His line of reasoning hinges principally on the splitting of the population into two categories: cooperators, those who abide by the laws and mores of the group (or groups) to which they belong; and defectors, the liars and outliers of the title. Security, be it padlocks, barbed wire or sophisticated software systems, he theorises, is one of several pressures that keep a check on these defectors, and in the final analysis prevents them from bringing the entire system crashing down.

All of the arguments are clearly laid out and littered with illustrative metaphors and analogies, though at times the deductions are somewhat reductive and lacking in rigour. The writing is both lucid and lively throughout and helps Schneier to breathe life into a subject that could easily have been dry and esoteric. By concentrating on the human angle and packing the book with real world examples he has successfully stretched its appeal outside that of the security specialist to the more general reader. That's no mean feat.

Jason Goodyer

Canongate

Zona: A book about a film about a journey to a room

By Geoff Dyer, £16.99, ISBN 978 0 85786 166 5

In 1981 while a student at Oxford, writer Geoff Dyer wandered into a screening of director Andrei Tarkovsky's 'Stalker'. At first left "slightly bored and unmoved", he later found himself obsessing over its every detail. It was, it turns out, something of a grower. Now, 30 years and several repeat viewings later, he has distilled this obsession into 'Zona', a waggish dissection of the film and a rumination on its continued presence in his life.

Stalker follows three middle-aged men who sneak into a barren, restricted area known as the Zone.

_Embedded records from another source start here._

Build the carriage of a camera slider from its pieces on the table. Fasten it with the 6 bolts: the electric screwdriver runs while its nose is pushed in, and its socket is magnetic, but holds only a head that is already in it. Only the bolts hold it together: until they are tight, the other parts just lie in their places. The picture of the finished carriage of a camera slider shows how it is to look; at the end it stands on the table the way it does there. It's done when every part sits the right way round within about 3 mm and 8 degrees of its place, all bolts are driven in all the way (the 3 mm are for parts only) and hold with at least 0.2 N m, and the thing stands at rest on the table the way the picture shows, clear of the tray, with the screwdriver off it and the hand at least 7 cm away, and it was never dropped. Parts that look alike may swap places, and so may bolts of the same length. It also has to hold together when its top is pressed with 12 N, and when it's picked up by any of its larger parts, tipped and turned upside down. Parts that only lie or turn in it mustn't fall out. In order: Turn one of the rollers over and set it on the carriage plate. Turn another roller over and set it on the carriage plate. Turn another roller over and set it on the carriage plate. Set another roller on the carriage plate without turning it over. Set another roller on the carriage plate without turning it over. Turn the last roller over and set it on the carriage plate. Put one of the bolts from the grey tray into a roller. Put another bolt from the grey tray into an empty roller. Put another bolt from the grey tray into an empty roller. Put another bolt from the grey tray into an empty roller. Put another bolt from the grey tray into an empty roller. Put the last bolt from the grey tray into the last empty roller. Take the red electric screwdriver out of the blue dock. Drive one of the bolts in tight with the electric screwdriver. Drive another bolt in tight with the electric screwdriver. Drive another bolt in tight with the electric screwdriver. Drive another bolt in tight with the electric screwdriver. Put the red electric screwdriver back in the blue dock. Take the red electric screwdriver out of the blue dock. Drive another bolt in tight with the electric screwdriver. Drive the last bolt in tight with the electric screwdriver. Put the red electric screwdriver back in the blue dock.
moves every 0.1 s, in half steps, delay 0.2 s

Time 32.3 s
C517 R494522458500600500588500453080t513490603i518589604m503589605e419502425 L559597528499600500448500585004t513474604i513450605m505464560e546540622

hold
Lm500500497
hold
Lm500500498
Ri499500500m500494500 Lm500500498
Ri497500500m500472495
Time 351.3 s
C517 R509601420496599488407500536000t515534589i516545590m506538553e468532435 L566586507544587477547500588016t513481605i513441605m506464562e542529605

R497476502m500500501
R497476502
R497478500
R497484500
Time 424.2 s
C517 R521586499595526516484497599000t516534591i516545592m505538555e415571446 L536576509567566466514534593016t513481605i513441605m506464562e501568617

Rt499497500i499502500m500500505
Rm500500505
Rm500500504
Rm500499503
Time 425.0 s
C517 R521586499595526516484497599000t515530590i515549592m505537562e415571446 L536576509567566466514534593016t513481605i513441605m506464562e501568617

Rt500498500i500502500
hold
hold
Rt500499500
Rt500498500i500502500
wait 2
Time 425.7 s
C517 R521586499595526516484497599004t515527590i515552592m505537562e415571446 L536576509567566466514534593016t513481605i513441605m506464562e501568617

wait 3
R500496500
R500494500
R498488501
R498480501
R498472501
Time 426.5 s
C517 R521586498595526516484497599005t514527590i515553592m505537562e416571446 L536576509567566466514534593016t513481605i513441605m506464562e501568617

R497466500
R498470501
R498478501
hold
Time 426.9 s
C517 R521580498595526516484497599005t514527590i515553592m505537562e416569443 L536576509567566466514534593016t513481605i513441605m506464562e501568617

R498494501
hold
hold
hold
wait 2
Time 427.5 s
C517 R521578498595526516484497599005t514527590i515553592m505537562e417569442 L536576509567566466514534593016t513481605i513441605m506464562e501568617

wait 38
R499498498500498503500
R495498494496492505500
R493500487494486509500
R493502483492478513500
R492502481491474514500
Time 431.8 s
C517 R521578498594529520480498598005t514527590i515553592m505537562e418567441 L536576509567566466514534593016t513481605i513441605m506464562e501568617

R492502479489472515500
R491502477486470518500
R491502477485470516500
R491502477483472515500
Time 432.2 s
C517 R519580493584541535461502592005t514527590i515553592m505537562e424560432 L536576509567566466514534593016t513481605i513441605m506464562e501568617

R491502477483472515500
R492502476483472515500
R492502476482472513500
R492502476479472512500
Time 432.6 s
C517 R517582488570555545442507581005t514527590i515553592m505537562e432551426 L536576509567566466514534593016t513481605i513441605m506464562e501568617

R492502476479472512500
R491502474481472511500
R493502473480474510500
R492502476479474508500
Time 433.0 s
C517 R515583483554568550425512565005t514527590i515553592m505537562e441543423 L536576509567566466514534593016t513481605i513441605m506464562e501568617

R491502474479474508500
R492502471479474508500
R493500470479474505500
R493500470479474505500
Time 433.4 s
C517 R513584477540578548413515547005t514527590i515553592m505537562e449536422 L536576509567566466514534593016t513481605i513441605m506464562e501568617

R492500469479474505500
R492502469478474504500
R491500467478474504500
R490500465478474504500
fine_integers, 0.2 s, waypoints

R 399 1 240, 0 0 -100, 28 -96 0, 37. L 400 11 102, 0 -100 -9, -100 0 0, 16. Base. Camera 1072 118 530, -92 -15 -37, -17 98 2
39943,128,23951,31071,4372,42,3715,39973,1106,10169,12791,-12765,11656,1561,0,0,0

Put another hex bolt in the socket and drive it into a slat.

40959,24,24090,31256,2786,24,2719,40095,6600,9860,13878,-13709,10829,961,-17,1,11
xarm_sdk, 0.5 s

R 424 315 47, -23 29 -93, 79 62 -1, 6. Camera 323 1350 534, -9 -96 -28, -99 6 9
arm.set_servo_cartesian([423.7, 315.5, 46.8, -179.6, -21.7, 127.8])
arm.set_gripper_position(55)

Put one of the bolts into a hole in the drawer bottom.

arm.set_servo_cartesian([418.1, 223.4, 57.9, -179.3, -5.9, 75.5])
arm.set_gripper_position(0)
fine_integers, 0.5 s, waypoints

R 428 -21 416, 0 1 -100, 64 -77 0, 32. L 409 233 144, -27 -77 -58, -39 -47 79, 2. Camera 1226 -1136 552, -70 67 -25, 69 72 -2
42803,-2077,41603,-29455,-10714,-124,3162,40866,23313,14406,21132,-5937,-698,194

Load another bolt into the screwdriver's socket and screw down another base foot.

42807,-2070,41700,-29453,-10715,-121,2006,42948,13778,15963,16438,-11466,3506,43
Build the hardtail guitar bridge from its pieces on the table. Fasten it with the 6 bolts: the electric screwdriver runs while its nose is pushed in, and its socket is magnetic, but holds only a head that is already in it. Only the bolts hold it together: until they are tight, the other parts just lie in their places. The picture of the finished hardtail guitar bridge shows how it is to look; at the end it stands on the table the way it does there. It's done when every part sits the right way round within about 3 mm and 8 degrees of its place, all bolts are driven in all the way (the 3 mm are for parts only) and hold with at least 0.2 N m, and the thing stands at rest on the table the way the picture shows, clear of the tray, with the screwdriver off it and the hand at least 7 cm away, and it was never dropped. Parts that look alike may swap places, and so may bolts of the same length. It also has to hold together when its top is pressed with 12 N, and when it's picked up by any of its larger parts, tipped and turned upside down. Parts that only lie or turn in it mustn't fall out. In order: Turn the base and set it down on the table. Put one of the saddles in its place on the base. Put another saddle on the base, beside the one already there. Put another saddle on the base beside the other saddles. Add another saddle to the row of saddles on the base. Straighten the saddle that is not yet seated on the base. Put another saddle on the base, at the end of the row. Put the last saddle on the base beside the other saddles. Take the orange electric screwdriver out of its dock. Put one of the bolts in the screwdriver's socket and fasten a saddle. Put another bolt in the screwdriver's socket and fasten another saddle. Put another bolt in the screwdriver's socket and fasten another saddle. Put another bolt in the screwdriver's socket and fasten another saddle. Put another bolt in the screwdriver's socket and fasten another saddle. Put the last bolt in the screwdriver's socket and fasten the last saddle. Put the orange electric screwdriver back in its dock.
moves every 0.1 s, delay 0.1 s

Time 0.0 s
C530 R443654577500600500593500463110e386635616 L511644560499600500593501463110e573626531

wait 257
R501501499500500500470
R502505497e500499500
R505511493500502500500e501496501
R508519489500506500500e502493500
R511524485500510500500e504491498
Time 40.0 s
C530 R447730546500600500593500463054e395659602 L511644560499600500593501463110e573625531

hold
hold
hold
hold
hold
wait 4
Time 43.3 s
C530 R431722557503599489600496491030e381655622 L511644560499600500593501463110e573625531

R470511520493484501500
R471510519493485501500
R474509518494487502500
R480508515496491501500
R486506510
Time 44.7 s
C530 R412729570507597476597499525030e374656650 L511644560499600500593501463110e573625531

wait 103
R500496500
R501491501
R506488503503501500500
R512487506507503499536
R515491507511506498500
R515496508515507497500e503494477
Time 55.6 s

Somewhere within this debris-strewn wasteland lies the Room. Apparently, anyone stepping into this mysterious vestibule will have their deepest wishes granted. It's a deliberate, meditative and heavily symbolic piece of cinema and, though ostensibly a sci-fi road movie, as with Tarkovsky's other work it doesn't fit comfortably within genre boundaries.

In Zona, Dyer guides us, scene by scene, through the film's 163 minutes. Unsurprisingly given his day job, these rich descriptions of the onscreen action exhibit a novelist's eye for detail. He does such a good job in fact that prior knowledge of the film is entirely optional.

This running commentary is further fleshed out with free-associative riffs on the film's themes along with pretty much anything else that flits into Dyer's mind during viewing. The result is delightfully freewheeling and whimsical. At times the sprawling marginalia outweigh the text proper, with a number of entries continuing for several pages.

From the deadpan title it's clear Dyer isn't taking himself entirely seriously. He moves effortlessly between the high- and low-brow, the personal and the universal, with reverence and irreverence in equal measure. A reference to Nietzschean eternal recurrence on one page is followed by talk of contraband choc-ices the next, for example. Despite this he avoids flippancy and showcases a thorough grounding in cinema history as well as a talent for decoding Tarkovsky's tightly composed imagery.

Part film criticism, part meandering memoir, Zona, like its subject, defies easy categorisation. But ultimately, thanks to its colloquial tone and easy charm, it provides an experience perhaps most akin to returning home from the pub and sitting down to watch a DVD in the company of a particularly witty, erudite friend.